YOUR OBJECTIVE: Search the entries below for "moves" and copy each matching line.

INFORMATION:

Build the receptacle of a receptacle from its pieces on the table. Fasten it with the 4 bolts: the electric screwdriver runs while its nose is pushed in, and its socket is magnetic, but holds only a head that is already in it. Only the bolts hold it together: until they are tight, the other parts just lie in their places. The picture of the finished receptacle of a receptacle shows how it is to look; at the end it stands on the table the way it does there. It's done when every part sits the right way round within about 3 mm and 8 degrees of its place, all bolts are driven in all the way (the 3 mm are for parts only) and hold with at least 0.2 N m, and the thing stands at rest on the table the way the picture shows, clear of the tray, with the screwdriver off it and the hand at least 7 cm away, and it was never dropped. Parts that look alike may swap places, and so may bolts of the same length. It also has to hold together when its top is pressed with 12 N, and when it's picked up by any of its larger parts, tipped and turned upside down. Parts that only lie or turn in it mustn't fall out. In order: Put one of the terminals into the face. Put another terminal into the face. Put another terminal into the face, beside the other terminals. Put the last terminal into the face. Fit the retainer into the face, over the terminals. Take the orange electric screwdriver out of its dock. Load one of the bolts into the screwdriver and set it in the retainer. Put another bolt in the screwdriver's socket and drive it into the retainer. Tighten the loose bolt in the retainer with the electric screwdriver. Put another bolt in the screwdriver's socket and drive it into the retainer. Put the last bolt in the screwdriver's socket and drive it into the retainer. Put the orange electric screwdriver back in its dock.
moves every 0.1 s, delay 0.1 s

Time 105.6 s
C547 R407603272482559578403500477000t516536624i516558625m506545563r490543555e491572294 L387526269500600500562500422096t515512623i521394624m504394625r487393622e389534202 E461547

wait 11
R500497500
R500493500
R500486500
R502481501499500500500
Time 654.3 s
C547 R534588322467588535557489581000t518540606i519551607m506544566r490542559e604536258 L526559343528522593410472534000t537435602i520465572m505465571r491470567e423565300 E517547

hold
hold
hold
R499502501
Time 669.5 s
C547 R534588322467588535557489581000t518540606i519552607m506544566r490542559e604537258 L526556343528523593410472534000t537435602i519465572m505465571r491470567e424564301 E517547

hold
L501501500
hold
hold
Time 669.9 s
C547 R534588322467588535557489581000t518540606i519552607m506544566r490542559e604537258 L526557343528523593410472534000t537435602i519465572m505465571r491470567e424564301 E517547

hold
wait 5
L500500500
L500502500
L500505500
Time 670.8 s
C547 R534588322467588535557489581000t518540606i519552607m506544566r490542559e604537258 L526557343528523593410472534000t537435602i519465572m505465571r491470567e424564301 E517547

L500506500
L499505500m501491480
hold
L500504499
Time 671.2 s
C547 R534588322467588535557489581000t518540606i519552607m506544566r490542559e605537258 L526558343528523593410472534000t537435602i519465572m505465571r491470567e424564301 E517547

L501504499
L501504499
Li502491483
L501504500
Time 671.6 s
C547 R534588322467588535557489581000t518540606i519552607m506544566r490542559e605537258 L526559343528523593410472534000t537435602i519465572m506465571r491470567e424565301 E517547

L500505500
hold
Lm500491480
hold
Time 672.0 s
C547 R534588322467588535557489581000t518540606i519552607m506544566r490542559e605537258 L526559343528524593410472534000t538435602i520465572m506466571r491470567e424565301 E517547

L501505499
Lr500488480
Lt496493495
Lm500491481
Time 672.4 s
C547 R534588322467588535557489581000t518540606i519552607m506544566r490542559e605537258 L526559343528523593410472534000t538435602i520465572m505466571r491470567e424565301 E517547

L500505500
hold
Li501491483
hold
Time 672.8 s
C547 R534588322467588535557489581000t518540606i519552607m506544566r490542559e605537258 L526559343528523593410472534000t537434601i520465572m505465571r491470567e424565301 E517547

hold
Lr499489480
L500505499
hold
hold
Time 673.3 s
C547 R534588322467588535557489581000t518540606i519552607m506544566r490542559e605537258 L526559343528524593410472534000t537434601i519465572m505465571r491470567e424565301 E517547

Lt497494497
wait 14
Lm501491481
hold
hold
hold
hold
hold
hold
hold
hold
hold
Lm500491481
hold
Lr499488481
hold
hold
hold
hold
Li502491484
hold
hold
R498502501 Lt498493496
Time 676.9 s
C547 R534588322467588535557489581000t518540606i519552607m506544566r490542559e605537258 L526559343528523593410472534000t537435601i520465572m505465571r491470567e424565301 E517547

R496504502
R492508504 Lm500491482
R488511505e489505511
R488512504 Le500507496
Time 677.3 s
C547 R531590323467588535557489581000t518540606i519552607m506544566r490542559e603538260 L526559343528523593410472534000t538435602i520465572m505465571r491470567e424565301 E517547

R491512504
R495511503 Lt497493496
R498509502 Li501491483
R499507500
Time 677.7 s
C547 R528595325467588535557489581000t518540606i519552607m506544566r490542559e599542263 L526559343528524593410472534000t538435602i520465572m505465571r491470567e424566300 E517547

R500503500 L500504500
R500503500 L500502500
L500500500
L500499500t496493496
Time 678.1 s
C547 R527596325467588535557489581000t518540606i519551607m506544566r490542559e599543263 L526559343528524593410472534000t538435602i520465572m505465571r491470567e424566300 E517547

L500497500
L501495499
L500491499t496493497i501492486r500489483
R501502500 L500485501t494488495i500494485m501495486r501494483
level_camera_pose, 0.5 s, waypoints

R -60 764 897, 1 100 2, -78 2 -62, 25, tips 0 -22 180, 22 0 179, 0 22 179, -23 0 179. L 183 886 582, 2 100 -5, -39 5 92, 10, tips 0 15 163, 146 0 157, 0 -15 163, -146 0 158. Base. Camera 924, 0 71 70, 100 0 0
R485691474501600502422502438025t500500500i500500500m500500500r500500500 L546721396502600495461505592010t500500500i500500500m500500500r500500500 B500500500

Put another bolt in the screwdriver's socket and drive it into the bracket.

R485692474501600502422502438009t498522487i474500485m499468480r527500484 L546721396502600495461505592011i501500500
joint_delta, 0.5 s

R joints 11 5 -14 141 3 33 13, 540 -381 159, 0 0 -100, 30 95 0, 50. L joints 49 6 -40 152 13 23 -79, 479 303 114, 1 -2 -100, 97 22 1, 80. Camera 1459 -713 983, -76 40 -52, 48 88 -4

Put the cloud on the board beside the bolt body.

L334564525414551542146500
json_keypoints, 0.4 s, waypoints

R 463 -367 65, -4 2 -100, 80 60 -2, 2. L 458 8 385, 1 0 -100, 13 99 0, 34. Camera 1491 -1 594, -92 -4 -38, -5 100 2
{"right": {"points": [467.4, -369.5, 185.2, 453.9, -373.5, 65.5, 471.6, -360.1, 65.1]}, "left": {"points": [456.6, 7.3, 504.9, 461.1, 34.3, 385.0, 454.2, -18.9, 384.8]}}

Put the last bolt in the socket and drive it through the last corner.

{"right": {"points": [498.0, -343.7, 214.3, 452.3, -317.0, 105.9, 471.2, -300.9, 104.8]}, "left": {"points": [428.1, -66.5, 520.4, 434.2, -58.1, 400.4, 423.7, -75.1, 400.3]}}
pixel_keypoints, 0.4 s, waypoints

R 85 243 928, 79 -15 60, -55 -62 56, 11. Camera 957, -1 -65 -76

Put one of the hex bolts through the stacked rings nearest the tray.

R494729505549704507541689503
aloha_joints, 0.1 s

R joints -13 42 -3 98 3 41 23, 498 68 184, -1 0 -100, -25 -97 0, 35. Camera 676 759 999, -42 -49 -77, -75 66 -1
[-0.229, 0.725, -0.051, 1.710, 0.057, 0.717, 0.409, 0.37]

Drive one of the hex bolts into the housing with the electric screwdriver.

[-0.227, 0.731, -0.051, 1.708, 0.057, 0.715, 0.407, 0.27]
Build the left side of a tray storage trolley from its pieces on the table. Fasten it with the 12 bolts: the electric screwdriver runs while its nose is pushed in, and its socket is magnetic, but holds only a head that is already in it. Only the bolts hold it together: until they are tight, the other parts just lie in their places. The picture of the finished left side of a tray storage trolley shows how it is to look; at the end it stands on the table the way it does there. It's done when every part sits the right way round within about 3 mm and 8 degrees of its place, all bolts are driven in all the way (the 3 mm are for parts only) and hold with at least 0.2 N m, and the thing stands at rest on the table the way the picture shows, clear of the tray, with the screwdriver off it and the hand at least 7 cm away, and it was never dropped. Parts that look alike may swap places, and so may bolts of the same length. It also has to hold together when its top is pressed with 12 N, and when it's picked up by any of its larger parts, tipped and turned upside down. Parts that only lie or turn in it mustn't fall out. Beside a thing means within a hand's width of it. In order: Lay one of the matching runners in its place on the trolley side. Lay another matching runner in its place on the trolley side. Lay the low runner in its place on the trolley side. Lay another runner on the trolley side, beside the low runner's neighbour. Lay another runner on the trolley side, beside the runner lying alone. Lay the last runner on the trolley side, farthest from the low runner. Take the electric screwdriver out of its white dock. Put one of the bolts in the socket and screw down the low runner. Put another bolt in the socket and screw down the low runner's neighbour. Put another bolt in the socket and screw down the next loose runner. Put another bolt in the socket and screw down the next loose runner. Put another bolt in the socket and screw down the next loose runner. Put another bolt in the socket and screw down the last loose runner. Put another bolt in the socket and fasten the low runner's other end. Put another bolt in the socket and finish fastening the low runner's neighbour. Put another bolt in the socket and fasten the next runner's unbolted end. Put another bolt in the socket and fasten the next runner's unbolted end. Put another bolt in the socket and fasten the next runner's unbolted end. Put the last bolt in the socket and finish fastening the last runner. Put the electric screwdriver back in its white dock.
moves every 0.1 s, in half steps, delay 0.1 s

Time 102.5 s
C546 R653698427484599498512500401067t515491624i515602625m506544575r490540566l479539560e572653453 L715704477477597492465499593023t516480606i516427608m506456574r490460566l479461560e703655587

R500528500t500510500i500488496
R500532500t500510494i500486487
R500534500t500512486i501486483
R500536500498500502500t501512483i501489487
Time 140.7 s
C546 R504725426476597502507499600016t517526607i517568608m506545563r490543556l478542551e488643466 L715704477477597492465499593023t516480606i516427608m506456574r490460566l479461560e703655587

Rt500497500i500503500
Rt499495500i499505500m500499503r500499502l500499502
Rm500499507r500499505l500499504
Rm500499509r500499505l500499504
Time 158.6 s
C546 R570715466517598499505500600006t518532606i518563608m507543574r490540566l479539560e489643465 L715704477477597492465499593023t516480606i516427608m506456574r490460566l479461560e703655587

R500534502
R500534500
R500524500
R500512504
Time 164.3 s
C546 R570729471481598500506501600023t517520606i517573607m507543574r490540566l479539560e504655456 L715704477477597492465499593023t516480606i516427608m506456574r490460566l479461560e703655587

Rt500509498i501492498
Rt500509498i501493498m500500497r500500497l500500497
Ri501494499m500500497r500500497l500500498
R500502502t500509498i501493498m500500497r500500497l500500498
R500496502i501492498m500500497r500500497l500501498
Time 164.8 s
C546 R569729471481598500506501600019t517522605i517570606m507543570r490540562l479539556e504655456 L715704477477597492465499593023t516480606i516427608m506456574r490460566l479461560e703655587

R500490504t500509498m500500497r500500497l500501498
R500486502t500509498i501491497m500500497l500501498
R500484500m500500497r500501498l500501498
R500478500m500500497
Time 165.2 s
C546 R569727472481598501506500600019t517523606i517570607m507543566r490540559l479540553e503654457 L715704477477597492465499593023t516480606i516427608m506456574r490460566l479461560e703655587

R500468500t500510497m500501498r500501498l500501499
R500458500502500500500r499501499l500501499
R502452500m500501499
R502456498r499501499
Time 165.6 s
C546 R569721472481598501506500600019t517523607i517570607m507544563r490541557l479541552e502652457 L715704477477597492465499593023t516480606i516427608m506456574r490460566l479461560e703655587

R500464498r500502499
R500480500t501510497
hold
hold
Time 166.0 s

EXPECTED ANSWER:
moves every 0.1 s, delay 0.1 s
moves every 0.1 s, in half steps, delay 0.1 s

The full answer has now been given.